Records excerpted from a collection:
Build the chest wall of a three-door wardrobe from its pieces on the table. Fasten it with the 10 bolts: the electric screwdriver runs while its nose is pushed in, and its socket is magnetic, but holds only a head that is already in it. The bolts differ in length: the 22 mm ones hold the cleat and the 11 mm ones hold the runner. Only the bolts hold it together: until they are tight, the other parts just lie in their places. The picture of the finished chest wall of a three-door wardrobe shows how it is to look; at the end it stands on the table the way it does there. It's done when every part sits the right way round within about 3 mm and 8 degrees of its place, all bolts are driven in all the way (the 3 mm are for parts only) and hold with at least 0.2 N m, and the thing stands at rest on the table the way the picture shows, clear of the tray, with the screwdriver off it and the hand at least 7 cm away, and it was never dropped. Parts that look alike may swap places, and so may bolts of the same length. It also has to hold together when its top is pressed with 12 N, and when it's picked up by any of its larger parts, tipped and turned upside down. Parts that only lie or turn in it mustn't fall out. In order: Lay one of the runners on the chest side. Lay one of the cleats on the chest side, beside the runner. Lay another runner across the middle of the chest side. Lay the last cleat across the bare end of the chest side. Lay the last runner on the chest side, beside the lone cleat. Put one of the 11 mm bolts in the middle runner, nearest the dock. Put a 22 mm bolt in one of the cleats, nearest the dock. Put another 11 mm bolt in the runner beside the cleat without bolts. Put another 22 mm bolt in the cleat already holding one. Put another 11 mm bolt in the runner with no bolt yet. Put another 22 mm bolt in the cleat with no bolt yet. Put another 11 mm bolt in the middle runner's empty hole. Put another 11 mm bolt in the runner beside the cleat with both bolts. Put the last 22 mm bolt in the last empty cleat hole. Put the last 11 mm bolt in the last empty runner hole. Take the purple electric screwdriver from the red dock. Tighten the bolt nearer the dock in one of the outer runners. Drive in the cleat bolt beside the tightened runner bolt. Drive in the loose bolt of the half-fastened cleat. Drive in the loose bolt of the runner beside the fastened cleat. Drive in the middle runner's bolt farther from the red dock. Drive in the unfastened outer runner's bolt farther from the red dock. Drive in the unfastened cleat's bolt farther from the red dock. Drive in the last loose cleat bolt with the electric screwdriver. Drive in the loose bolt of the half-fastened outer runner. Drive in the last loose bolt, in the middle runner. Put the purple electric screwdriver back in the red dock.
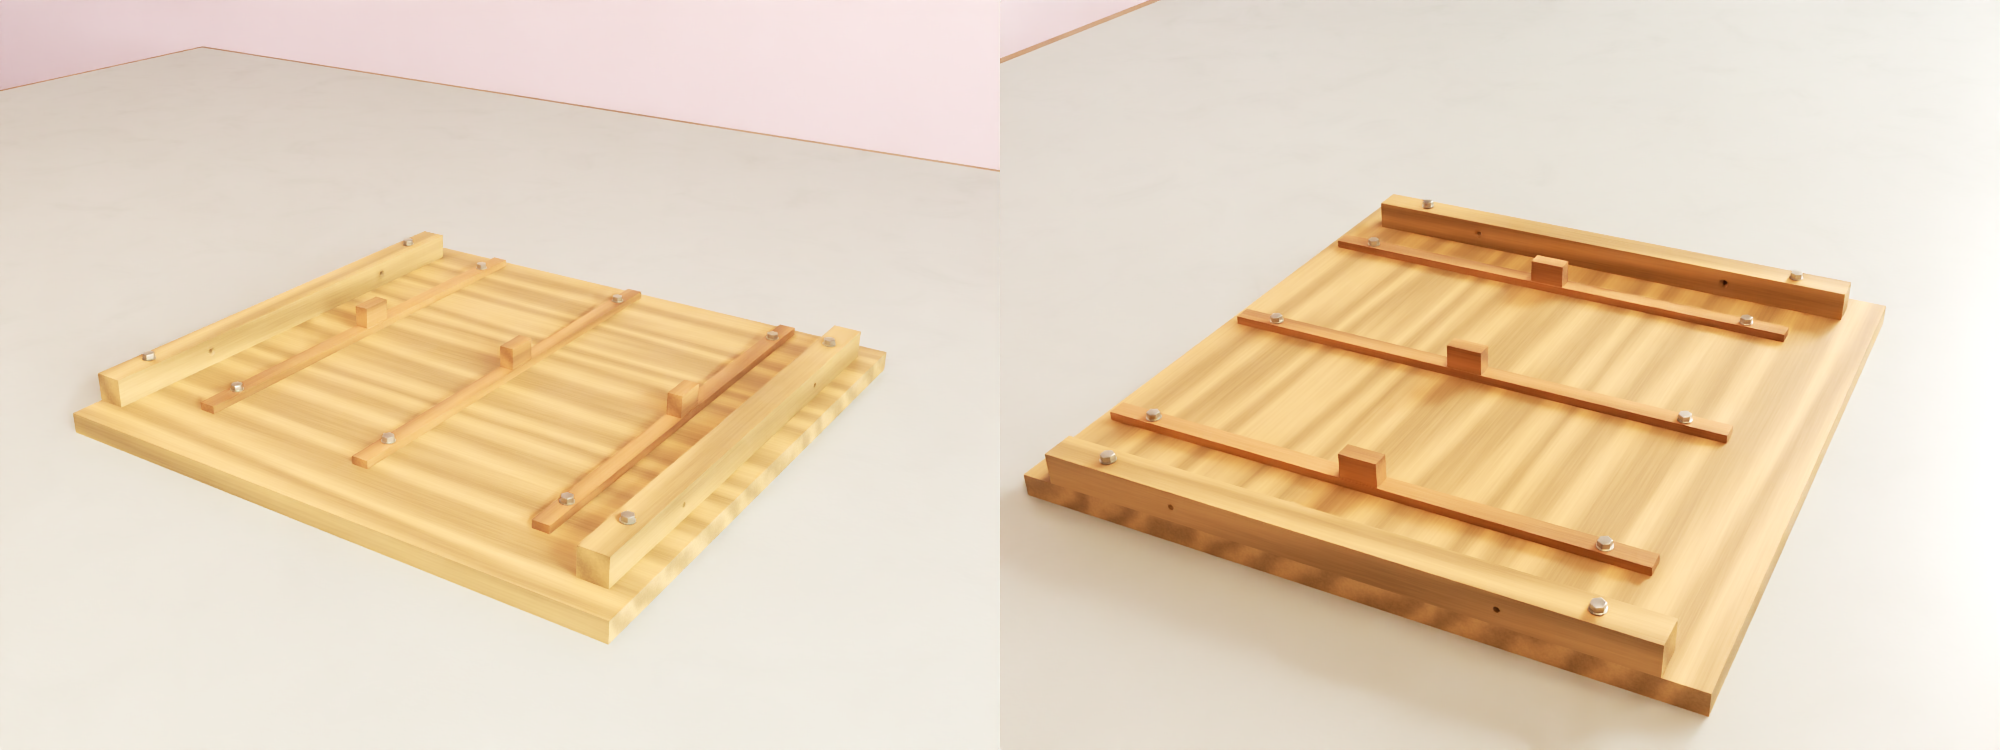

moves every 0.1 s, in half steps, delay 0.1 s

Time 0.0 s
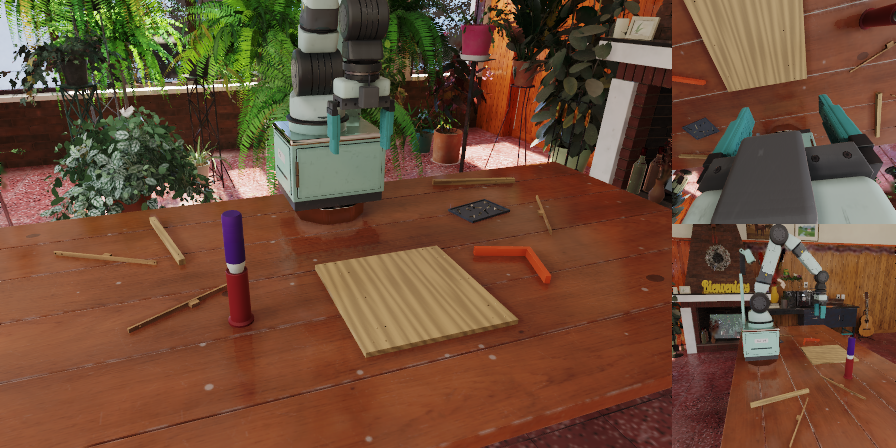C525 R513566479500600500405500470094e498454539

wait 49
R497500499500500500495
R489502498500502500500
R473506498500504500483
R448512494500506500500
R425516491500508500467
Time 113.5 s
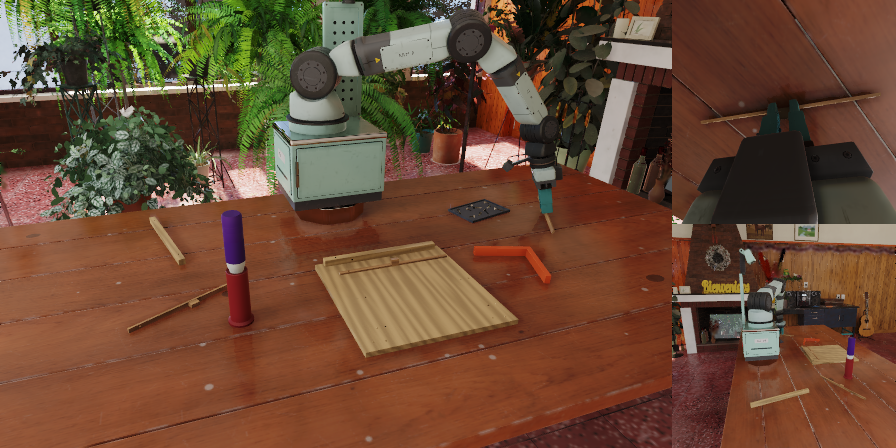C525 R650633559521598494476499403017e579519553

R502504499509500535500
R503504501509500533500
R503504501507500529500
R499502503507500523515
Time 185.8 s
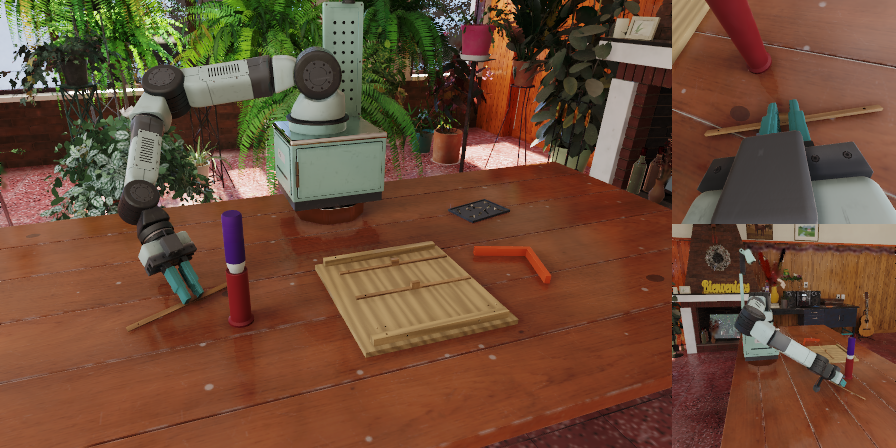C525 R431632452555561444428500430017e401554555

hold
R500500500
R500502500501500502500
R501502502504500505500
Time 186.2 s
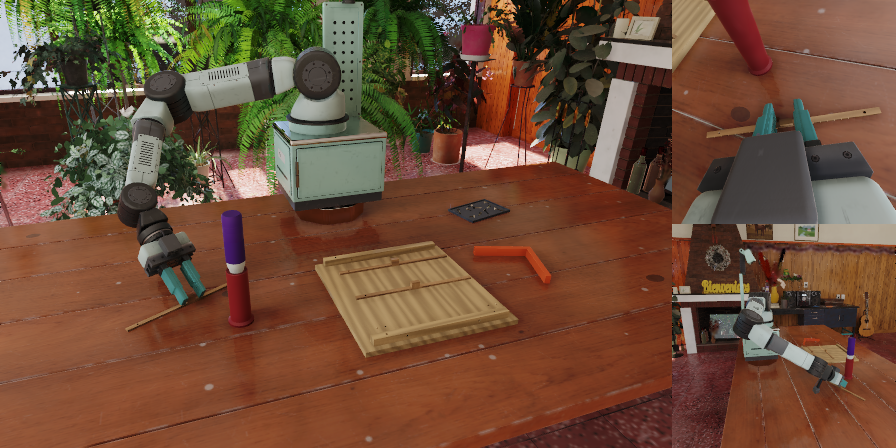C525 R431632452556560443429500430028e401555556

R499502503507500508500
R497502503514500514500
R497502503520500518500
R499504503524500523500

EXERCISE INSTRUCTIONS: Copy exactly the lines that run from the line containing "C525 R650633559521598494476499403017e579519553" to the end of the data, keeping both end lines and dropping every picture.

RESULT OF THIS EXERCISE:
C525 R650633559521598494476499403017e579519553

R502504499509500535500
R503504501509500533500
R503504501507500529500
R499502503507500523515
Time 185.8 s
C525 R431632452555561444428500430017e401554555

hold
R500500500
R500502500501500502500
R501502502504500505500
Time 186.2 s
C525 R431632452556560443429500430028e401555556

R499502503507500508500
R497502503514500514500
R497502503520500518500
R499504503524500523500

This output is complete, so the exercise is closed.